2. Recurso Especial provido. Acórdão submetido ao regime do art. 543-C do CPC e da Resolução 08/2008 do STJ

Contudo, a decisão é muito mais complexa do que sugere a ementa do julgado. Analisemos.

2. O PROBLEMA JURÍDICO ENVOLVIDO:

A principal questão envolvida no julgamento do REsp citado está em saber se pode o Poder Judiciário, sem previsão legal, determinar o bloqueio e verbas públicas para pagamento e fornecimento de medicamento a pessoa necessitada. Registre-se, ainda, que o pagamento mencionado se faz, normalmente, em espécie, com depósito em conta corrente.

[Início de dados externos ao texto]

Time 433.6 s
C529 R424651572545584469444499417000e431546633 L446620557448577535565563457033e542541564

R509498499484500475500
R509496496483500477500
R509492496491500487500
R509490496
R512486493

Estar-se, portanto, diante de um conflito entre direito fundamental à saúde e o da impenhorabilidade dos recursos da Fazenda Pública.

3. O QUE ENTENDE O STJ:

O STJ, por sua primeira seção, entendeu que o conflito mencionado é inconciliável, razão pela qual o direito à saúde se sobrepõe ao da impenhorabilidade de verbas públicas. Igual entendimento mantem o STF no RE 393.175 – Min. Celso de Mello, de 1º/02/06.

Para tanto, a Corte Superior, encontrou, no CPC (art. 461, § 5º), base para a sua fundamentação, diz que: “o legislador possibilitou ao Magistrado, de ofício ou a requerimento da parte, determinar a medida que, ao seu juízo, mostrar-se mais adequada para tornar efetiva a tutela almejada. A norma apenas previu algumas medidas cabíveis na espécie, não sendo, contudo, taxativa a sua enumeração.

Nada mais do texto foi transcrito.